For a single-device purchase — one router for one site — the cost difference between an H900frc and an H900f may be a secondary consideration relative to making the right technical specification. For a project deploying fifty nodes across a smart city infrastructure, or two hundred sensors across an agricultural IoT network, the per-unit cost difference scales to a meaningful budget variable. Private 5G network operators building out endpoint device fleets specifically cite per-device module cost as one of the primary reasons RedCap is strategically important: it makes 5G connectivity viable at device scale that full 5G module pricing would not support.

Dimension 4: Latency — When 5G Core Matters More Than 5G Throughput

One of the arguments for choosing RedCap over 4G LTE — even for low-bandwidth IoT applications — is 5G core network integration. A device connecting to a 5G SA (Standalone) core through a RedCap modem gains access to 5G network slicing, which allows the carrier or private network operator to allocate a dedicated logical network slice with guaranteed quality-of-service parameters to a specific device category.
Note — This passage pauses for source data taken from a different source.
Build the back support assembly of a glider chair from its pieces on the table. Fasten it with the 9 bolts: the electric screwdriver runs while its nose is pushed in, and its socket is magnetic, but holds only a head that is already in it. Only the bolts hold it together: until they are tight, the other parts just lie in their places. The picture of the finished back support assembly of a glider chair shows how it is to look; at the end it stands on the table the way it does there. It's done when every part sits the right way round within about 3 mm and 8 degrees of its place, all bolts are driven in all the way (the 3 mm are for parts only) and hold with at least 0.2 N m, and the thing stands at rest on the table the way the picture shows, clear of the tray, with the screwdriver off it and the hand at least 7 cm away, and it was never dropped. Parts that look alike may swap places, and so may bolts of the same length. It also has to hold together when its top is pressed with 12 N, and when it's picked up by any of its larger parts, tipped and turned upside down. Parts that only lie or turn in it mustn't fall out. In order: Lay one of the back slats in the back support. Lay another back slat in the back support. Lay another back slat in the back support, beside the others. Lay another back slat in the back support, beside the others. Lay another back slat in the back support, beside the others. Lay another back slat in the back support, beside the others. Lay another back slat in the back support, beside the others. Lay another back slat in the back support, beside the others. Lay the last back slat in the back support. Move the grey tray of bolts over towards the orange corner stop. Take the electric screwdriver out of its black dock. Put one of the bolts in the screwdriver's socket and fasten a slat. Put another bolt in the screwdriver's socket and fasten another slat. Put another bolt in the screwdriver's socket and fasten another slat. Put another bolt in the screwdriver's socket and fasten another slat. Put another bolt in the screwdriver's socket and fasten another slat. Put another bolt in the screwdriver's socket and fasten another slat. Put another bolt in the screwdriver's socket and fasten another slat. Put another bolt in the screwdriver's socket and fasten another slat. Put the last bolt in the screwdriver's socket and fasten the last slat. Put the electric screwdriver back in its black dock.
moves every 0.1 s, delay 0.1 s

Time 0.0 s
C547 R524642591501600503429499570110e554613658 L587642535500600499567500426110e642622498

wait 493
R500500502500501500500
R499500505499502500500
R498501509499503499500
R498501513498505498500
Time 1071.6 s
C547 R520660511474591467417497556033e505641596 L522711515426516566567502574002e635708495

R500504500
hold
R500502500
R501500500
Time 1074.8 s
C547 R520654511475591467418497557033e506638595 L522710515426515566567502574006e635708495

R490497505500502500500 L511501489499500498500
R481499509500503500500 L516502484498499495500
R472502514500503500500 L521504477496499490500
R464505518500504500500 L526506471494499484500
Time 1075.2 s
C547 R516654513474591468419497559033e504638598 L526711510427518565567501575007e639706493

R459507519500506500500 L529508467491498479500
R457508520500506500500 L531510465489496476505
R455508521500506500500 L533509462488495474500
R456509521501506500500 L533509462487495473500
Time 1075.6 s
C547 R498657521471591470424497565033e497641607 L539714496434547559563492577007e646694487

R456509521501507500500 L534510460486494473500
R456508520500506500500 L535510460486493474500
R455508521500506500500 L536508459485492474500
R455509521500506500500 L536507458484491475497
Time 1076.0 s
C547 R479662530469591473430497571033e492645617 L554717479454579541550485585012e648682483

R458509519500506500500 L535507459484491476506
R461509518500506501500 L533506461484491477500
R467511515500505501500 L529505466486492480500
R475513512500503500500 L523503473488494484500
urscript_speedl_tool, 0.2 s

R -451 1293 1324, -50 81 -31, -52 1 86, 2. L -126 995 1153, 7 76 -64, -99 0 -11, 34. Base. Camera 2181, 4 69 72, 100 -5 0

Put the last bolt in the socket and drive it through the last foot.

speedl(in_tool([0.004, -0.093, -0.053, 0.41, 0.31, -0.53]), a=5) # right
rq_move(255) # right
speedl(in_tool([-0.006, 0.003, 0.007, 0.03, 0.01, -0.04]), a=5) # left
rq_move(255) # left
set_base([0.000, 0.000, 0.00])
A temperature sensor and a real-time process control actuator that both connect to the same physical 5G base station can be on different network slices with different latency, reliability, and bandwidth guarantees, even though they share the same radio infrastructure.

This matters in industrial deployments where the same physical cellular network may need to serve both low-priority telemetry (where a few seconds of latency is irrelevant) and high-priority control traffic (where sub-50ms round-trip is a safety or process requirement). 4G LTE cannot provide network slicing; full 5G NR can but at higher device cost; RedCap can — retaining the 5G core network services that make latency differentiation possible at the network infrastructure level, at a device cost point that makes it viable for the sensor category of devices that previously would have used LTE.

For pure over-the-air latency at the radio level, both RedCap and full 5G NR improve on 4G LTE’s typical 30–50ms round-trip, achieving 10–20ms in typical 5G SA deployments. The difference in air-interface latency between RedCap and full 5G NR is not a design constraint of the RedCap specification — both target the same 5G NR radio interface timing. The latency advantage of choosing full 5G over RedCap is therefore primarily about throughput capacity under load: a modem with more radio bandwidth handles congestion more gracefully, and congestion is a primary source of latency variance in busy network conditions.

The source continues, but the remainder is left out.